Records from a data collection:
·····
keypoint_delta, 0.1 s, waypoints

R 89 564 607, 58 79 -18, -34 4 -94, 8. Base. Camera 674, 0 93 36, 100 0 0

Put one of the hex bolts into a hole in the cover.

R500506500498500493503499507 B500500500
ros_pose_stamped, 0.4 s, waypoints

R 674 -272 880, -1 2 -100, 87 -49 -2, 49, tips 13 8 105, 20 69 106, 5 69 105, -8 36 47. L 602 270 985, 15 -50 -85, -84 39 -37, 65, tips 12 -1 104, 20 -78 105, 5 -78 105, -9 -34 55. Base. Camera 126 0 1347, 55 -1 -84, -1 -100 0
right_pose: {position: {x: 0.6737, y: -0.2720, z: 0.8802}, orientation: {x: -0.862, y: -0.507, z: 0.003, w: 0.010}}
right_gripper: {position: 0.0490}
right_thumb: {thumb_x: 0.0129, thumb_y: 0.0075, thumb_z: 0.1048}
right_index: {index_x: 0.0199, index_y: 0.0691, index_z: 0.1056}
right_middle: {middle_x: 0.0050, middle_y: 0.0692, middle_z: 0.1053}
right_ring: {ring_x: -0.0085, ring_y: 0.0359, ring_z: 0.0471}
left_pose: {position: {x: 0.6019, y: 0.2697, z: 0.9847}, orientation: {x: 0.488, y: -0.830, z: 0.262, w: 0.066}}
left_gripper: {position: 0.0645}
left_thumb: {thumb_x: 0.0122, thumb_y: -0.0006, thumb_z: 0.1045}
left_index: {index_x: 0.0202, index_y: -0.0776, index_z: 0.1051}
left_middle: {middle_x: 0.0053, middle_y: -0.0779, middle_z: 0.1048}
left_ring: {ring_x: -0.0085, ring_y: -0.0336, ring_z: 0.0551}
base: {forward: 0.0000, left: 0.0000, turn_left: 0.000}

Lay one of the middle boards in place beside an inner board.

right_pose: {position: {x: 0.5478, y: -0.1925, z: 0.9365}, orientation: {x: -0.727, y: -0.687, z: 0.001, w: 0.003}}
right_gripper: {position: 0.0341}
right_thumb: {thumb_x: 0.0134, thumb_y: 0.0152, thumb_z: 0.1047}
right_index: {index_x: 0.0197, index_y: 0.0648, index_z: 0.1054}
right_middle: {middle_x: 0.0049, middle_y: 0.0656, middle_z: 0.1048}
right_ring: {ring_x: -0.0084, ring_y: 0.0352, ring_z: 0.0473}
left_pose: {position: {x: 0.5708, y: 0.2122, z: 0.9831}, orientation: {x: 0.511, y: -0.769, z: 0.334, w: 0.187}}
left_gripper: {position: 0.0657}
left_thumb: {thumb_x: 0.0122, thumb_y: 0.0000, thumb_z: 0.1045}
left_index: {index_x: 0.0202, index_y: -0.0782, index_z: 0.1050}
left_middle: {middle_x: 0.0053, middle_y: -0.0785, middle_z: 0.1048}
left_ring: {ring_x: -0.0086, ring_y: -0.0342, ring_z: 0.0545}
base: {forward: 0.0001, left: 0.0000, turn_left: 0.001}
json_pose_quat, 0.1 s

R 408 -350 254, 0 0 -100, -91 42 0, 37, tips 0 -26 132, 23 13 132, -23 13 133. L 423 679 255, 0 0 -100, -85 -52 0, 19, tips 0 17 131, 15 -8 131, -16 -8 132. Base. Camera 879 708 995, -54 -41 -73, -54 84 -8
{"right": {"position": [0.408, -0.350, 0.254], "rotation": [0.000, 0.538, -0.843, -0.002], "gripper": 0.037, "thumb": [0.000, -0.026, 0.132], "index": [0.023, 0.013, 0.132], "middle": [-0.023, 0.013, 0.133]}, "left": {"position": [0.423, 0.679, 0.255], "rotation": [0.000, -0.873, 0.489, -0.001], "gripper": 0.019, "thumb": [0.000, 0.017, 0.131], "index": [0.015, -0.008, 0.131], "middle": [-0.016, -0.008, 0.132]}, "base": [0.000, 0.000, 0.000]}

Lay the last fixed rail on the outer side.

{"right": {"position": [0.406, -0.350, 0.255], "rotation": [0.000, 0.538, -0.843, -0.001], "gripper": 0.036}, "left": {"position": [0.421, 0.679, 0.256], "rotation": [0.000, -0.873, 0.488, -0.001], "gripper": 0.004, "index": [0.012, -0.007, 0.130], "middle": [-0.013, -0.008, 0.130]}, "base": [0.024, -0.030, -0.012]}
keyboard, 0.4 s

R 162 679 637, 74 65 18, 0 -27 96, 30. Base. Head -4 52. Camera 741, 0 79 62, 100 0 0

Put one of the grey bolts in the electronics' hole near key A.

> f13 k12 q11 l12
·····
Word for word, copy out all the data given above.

keypoint_delta, 0.1 s, waypoints

R 89 564 607, 58 79 -18, -34 4 -94, 8. Base. Camera 674, 0 93 36, 100 0 0

Put one of the hex bolts into a hole in the cover.

R500506500498500493503499507 B500500500
ros_pose_stamped, 0.4 s, waypoints

R 674 -272 880, -1 2 -100, 87 -49 -2, 49, tips 13 8 105, 20 69 106, 5 69 105, -8 36 47. L 602 270 985, 15 -50 -85, -84 39 -37, 65, tips 12 -1 104, 20 -78 105, 5 -78 105, -9 -34 55. Base. Camera 126 0 1347, 55 -1 -84, -1 -100 0
right_pose: {position: {x: 0.6737, y: -0.2720, z: 0.8802}, orientation: {x: -0.862, y: -0.507, z: 0.003, w: 0.010}}
right_gripper: {position: 0.0490}
right_thumb: {thumb_x: 0.0129, thumb_y: 0.0075, thumb_z: 0.1048}
right_index: {index_x: 0.0199, index_y: 0.0691, index_z: 0.1056}
right_middle: {middle_x: 0.0050, middle_y: 0.0692, middle_z: 0.1053}
right_ring: {ring_x: -0.0085, ring_y: 0.0359, ring_z: 0.0471}
left_pose: {position: {x: 0.6019, y: 0.2697, z: 0.9847}, orientation: {x: 0.488, y: -0.830, z: 0.262, w: 0.066}}
left_gripper: {position: 0.0645}
left_thumb: {thumb_x: 0.0122, thumb_y: -0.0006, thumb_z: 0.1045}
left_index: {index_x: 0.0202, index_y: -0.0776, index_z: 0.1051}
left_middle: {middle_x: 0.0053, middle_y: -0.0779, middle_z: 0.1048}
left_ring: {ring_x: -0.0085, ring_y: -0.0336, ring_z: 0.0551}
base: {forward: 0.0000, left: 0.0000, turn_left: 0.000}

Lay one of the middle boards in place beside an inner board.

right_pose: {position: {x: 0.5478, y: -0.1925, z: 0.9365}, orientation: {x: -0.727, y: -0.687, z: 0.001, w: 0.003}}
right_gripper: {position: 0.0341}
right_thumb: {thumb_x: 0.0134, thumb_y: 0.0152, thumb_z: 0.1047}
right_index: {index_x: 0.0197, index_y: 0.0648, index_z: 0.1054}
right_middle: {middle_x: 0.0049, middle_y: 0.0656, middle_z: 0.1048}
right_ring: {ring_x: -0.0084, ring_y: 0.0352, ring_z: 0.0473}
left_pose: {position: {x: 0.5708, y: 0.2122, z: 0.9831}, orientation: {x: 0.511, y: -0.769, z: 0.334, w: 0.187}}
left_gripper: {position: 0.0657}
left_thumb: {thumb_x: 0.0122, thumb_y: 0.0000, thumb_z: 0.1045}
left_index: {index_x: 0.0202, index_y: -0.0782, index_z: 0.1050}
left_middle: {middle_x: 0.0053, middle_y: -0.0785, middle_z: 0.1048}
left_ring: {ring_x: -0.0086, ring_y: -0.0342, ring_z: 0.0545}
base: {forward: 0.0001, left: 0.0000, turn_left: 0.001}
json_pose_quat, 0.1 s

R 408 -350 254, 0 0 -100, -91 42 0, 37, tips 0 -26 132, 23 13 132, -23 13 133. L 423 679 255, 0 0 -100, -85 -52 0, 19, tips 0 17 131, 15 -8 131, -16 -8 132. Base. Camera 879 708 995, -54 -41 -73, -54 84 -8
{"right": {"position": [0.408, -0.350, 0.254], "rotation": [0.000, 0.538, -0.843, -0.002], "gripper": 0.037, "thumb": [0.000, -0.026, 0.132], "index": [0.023, 0.013, 0.132], "middle": [-0.023, 0.013, 0.133]}, "left": {"position": [0.423, 0.679, 0.255], "rotation": [0.000, -0.873, 0.489, -0.001], "gripper": 0.019, "thumb": [0.000, 0.017, 0.131], "index": [0.015, -0.008, 0.131], "middle": [-0.016, -0.008, 0.132]}, "base": [0.000, 0.000, 0.000]}

Lay the last fixed rail on the outer side.

{"right": {"position": [0.406, -0.350, 0.255], "rotation": [0.000, 0.538, -0.843, -0.001], "gripper": 0.036}, "left": {"position": [0.421, 0.679, 0.256], "rotation": [0.000, -0.873, 0.488, -0.001], "gripper": 0.004, "index": [0.012, -0.007, 0.130], "middle": [-0.013, -0.008, 0.130]}, "base": [0.024, -0.030, -0.012]}
keyboard, 0.4 s

R 162 679 637, 74 65 18, 0 -27 96, 30. Base. Head -4 52. Camera 741, 0 79 62, 100 0 0

Put one of the grey bolts in the electronics' hole near key A.

> f13 k12 q11 l12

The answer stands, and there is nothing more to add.